The CGBD Merger: A Masked Mirage of Value?

Wesley ParkFriday, May 23, 2025 5:06 am ET
69min read

Investors, listen up! The

Lending (CGBD) merger with CSL III might look like a slam dunk on paper—bigger assets, fewer costs, and a "resolved" overhang—but here's the catch: the math under the hood is screaming caution. Let me break down why this deal could turn into a case of buyer's remorse unless you're prepared to see your shares get diluted, your NAV shrink, and your governance safeguards crumble.

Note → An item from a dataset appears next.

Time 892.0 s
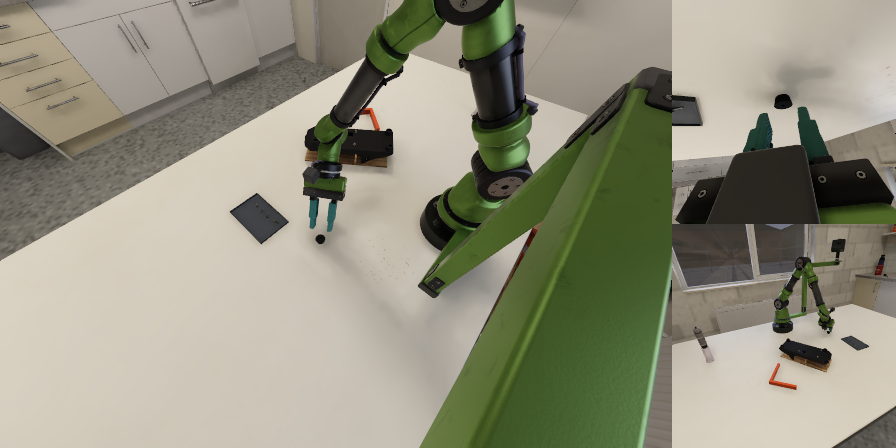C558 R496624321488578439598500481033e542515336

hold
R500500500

The "Fixed" Overhang: A Band-Aid on a Bullet Wound

The elimination of the $8.87 conversion price overhang—a major threat to existing shareholders—was a win. But here's the fine print: to “fix” it, Carlyle issued 19 million+ new shares to CSL III investors and converted 3 million more shares from its own preferred stock. That's a total of 22 million new shares flooding the market.

This isn't just a blip. A 19%+ jump in shares outstanding (assuming a pre-merger float of ~100M) could crush per-share metrics. And let's not forget—Carlyle's affiliate now holds a chunk of those new shares under a tiered lock-up. That's great for them, but what happens when those shares unlock? Institutional investors might start selling, pressuring the stock.

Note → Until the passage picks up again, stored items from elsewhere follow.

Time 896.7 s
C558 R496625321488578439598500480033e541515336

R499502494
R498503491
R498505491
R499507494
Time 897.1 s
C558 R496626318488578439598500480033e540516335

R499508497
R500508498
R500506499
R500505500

NAV Erosion: The $5M Elephant in the Room

The merger's $5 million in absorbed costs aren't just a one-time hit. NAV per share is the lifeblood of BDCs like CGBD, and every dollar of expense eats into it. Let's do the math:

  • Pre-merger NAV per share was ~$10.
  • $5M in costs spread over ~100M shares pre-dilution = $0.05 per share erosion—and that's before the new shares dilute it further.

Add rising interest rates, which could pressure loan yields, and you've got a perfect storm. Carlyle's sponsorship might cover some costs now, but when the Fed hikes rates again, will they keep bailing out the ship?

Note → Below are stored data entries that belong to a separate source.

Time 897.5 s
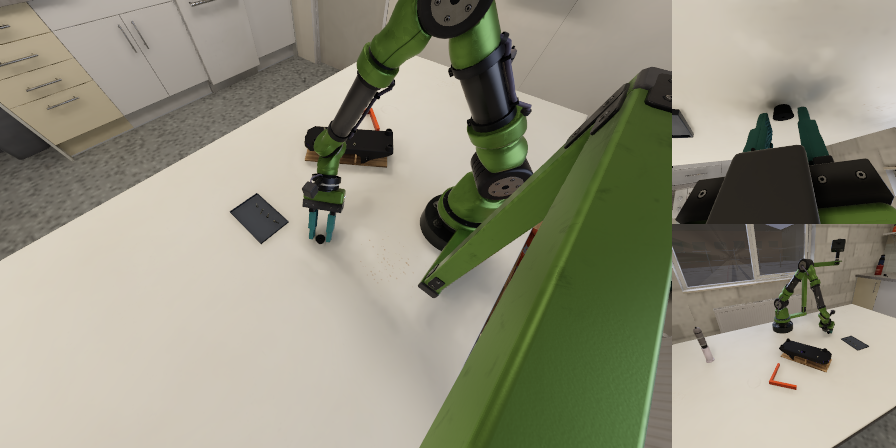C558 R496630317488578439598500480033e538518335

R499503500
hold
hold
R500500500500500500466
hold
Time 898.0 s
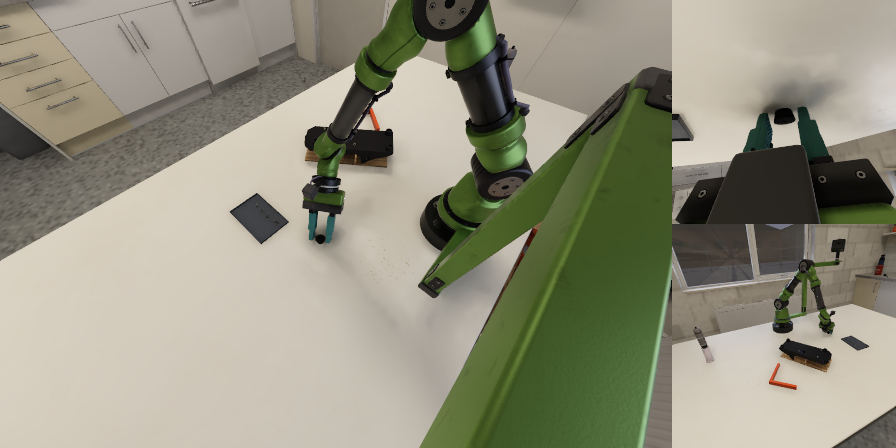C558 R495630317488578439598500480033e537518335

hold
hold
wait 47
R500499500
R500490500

Governance Flaws: Trusting the Sponsor's Life Raft

The merger's special committees and lock-ups look reassuring, but here's the kicker: Carlyle controls the sponsor support tap. If they pull back, CGBD's NAV could sink fast.

  • Conflict of Interest Alert: Carlyle's own funds benefit from the merged entity's scale. Are they prioritizing their interests over yours?
  • Institutional Skepticism Rising: Big funds are already dumping BDCs in a rising-rate environment. Why? NAV volatility and governance doubts. CGBD's reliance on sponsor “generosity” won't hold if investors bail.

Scale vs. Execution: A High-Stakes Gamble

The merger boosted assets to $2.8B, which should mean economies of scale. But here's the rub:

  • Cost Savings? Maybe. The promised $2.5M in annual savings are tiny compared to a $2.8B portfolio.
  • Debt Market Access: The company claims better institutional access, but if NAV slips, lenders might demand higher rates or tighter terms.

Meanwhile, the middle-market lending space is getting crowded. CGBD's 90% senior loan focus is safe, but execution in a volatile environment could crater returns.

The Bottom Line: Proceed With Extreme Caution

The CGBD merger is a classic “buy the rumor, sell the news” scenario. The stock might pop initially, but here's why to think twice:

  1. Dilution Math: 22M new shares = lower earnings per share.
  2. NAV Drag: Costs + rates = downward pressure.
  3. Governance Risks: Sponsor support isn't a forever deal.

Action Plan: Stay on the sidelines until you see:
- A sustained NAV premium (not a fleeting bounce).
- Evidence that the new shares won't flood the market post-lockup.
- A plan to offset rising-rate pressures without sponsor bailouts.

This isn't a “buy now” story—it's a “wait and see” warning. Carlyle's move might look bold, but the devil's in the diluted details.

Final Take: CGBD's merger is a high-wire act. Investors, don't mistake scale for safety. The risks here are real—and the rewards? Still unproven.